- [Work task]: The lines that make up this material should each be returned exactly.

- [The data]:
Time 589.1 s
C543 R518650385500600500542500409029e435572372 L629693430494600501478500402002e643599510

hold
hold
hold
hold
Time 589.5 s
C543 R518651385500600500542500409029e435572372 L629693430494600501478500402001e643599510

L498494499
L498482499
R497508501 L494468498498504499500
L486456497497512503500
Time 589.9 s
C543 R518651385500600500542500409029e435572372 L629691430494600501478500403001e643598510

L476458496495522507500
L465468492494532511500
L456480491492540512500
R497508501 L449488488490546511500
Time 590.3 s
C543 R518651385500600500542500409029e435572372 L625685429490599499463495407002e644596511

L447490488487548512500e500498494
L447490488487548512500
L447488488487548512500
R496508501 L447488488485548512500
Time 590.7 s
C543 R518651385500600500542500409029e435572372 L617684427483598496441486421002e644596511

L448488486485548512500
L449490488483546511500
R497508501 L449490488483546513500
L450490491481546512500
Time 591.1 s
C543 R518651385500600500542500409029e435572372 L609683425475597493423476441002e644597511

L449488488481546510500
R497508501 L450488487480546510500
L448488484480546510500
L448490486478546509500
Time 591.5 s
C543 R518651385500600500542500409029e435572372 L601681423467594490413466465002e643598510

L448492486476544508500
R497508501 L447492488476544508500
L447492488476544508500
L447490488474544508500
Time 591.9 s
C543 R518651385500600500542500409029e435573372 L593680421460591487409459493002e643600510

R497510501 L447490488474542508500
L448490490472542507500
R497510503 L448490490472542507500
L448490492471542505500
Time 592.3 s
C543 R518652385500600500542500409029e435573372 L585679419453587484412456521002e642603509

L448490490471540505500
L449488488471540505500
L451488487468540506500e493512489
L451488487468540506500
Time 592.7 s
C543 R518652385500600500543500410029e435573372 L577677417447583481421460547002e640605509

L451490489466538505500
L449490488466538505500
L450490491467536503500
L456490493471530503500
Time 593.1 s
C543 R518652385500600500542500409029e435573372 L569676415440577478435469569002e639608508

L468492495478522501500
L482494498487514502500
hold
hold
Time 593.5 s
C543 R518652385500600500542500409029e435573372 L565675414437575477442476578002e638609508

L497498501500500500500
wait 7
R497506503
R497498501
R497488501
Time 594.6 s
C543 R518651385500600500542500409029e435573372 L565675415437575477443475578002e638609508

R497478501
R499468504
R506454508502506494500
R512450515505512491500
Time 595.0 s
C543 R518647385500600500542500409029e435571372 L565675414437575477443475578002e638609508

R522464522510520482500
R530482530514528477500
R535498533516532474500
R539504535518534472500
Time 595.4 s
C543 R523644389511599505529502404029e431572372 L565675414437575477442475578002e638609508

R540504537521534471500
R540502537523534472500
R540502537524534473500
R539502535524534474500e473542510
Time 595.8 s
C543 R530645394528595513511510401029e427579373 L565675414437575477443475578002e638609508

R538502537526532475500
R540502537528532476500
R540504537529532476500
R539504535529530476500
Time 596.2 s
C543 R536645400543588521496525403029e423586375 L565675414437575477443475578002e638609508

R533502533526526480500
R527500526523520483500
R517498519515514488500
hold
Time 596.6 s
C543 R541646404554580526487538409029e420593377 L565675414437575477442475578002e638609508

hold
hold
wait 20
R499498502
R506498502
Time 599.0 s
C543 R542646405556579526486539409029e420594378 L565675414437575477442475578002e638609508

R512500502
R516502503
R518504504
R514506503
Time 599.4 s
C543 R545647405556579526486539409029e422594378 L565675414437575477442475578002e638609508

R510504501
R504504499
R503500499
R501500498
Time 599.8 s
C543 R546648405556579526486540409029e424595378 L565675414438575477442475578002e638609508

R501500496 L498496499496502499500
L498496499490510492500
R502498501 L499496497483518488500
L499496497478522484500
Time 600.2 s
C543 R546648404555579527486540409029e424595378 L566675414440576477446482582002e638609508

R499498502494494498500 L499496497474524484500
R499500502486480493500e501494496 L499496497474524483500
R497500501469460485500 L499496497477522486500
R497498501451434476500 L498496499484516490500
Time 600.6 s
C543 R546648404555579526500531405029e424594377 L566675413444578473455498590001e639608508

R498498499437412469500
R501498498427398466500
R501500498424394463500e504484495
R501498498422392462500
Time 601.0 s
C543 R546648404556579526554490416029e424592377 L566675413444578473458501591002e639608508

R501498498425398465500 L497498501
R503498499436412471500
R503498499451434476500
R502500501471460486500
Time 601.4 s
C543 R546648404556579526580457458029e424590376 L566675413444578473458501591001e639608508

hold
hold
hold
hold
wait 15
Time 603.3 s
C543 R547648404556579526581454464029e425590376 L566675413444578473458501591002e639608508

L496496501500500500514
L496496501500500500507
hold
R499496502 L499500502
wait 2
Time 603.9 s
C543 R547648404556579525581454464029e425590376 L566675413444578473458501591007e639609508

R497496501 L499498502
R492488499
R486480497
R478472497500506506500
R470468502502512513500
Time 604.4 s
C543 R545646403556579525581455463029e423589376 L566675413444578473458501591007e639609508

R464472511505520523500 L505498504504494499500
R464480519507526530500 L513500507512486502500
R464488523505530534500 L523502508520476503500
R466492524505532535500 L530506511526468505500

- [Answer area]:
Time 589.1 s
C543 R518650385500600500542500409029e435572372 L629693430494600501478500402002e643599510

hold
hold
hold
hold
Time 589.5 s
C543 R518651385500600500542500409029e435572372 L629693430494600501478500402001e643599510

L498494499
L498482499
R497508501 L494468498498504499500
L486456497497512503500
Time 589.9 s
C543 R518651385500600500542500409029e435572372 L629691430494600501478500403001e643598510

L476458496495522507500
L465468492494532511500
L456480491492540512500
R497508501 L449488488490546511500
Time 590.3 s
C543 R518651385500600500542500409029e435572372 L625685429490599499463495407002e644596511

L447490488487548512500e500498494
L447490488487548512500
L447488488487548512500
R496508501 L447488488485548512500
Time 590.7 s
C543 R518651385500600500542500409029e435572372 L617684427483598496441486421002e644596511

L448488486485548512500
L449490488483546511500
R497508501 L449490488483546513500
L450490491481546512500
Time 591.1 s
C543 R518651385500600500542500409029e435572372 L609683425475597493423476441002e644597511

L449488488481546510500
R497508501 L450488487480546510500
L448488484480546510500
L448490486478546509500
Time 591.5 s
C543 R518651385500600500542500409029e435572372 L601681423467594490413466465002e643598510

L448492486476544508500
R497508501 L447492488476544508500
L447492488476544508500
L447490488474544508500
Time 591.9 s
C543 R518651385500600500542500409029e435573372 L593680421460591487409459493002e643600510

R497510501 L447490488474542508500
L448490490472542507500
R497510503 L448490490472542507500
L448490492471542505500
Time 592.3 s
C543 R518652385500600500542500409029e435573372 L585679419453587484412456521002e642603509

L448490490471540505500
L449488488471540505500
L451488487468540506500e493512489
L451488487468540506500
Time 592.7 s
C543 R518652385500600500543500410029e435573372 L577677417447583481421460547002e640605509

L451490489466538505500
L449490488466538505500
L450490491467536503500
L456490493471530503500
Time 593.1 s
C543 R518652385500600500542500409029e435573372 L569676415440577478435469569002e639608508

L468492495478522501500
L482494498487514502500
hold
hold
Time 593.5 s
C543 R518652385500600500542500409029e435573372 L565675414437575477442476578002e638609508

L497498501500500500500
wait 7
R497506503
R497498501
R497488501
Time 594.6 s
C543 R518651385500600500542500409029e435573372 L565675415437575477443475578002e638609508

R497478501
R499468504
R506454508502506494500
R512450515505512491500
Time 595.0 s
C543 R518647385500600500542500409029e435571372 L565675414437575477443475578002e638609508

R522464522510520482500
R530482530514528477500
R535498533516532474500
R539504535518534472500
Time 595.4 s
C543 R523644389511599505529502404029e431572372 L565675414437575477442475578002e638609508

R540504537521534471500
R540502537523534472500
R540502537524534473500
R539502535524534474500e473542510
Time 595.8 s
C543 R530645394528595513511510401029e427579373 L565675414437575477443475578002e638609508

R538502537526532475500
R540502537528532476500
R540504537529532476500
R539504535529530476500
Time 596.2 s
C543 R536645400543588521496525403029e423586375 L565675414437575477443475578002e638609508

R533502533526526480500
R527500526523520483500
R517498519515514488500
hold
Time 596.6 s
C543 R541646404554580526487538409029e420593377 L565675414437575477442475578002e638609508

hold
hold
wait 20
R499498502
R506498502
Time 599.0 s
C543 R542646405556579526486539409029e420594378 L565675414437575477442475578002e638609508

R512500502
R516502503
R518504504
R514506503
Time 599.4 s
C543 R545647405556579526486539409029e422594378 L565675414437575477442475578002e638609508

R510504501
R504504499
R503500499
R501500498
Time 599.8 s
C543 R546648405556579526486540409029e424595378 L565675414438575477442475578002e638609508

R501500496 L498496499496502499500
L498496499490510492500
R502498501 L499496497483518488500
L499496497478522484500
Time 600.2 s
C543 R546648404555579527486540409029e424595378 L566675414440576477446482582002e638609508

R499498502494494498500 L499496497474524484500
R499500502486480493500e501494496 L499496497474524483500
R497500501469460485500 L499496497477522486500
R497498501451434476500 L498496499484516490500
Time 600.6 s
C543 R546648404555579526500531405029e424594377 L566675413444578473455498590001e639608508

R498498499437412469500
R501498498427398466500
R501500498424394463500e504484495
R501498498422392462500
Time 601.0 s
C543 R546648404556579526554490416029e424592377 L566675413444578473458501591002e639608508

R501498498425398465500 L497498501
R503498499436412471500
R503498499451434476500
R502500501471460486500
Time 601.4 s
C543 R546648404556579526580457458029e424590376 L566675413444578473458501591001e639608508

hold
hold
hold
hold
wait 15
Time 603.3 s
C543 R547648404556579526581454464029e425590376 L566675413444578473458501591002e639608508

L496496501500500500514
L496496501500500500507
hold
R499496502 L499500502
wait 2
Time 603.9 s
C543 R547648404556579525581454464029e425590376 L566675413444578473458501591007e639609508

R497496501 L499498502
R492488499
R486480497
R478472497500506506500
R470468502502512513500
Time 604.4 s
C543 R545646403556579525581455463029e423589376 L566675413444578473458501591007e639609508

R464472511505520523500 L505498504504494499500
R464480519507526530500 L513500507512486502500
R464488523505530534500 L523502508520476503500
R466492524505532535500 L530506511526468505500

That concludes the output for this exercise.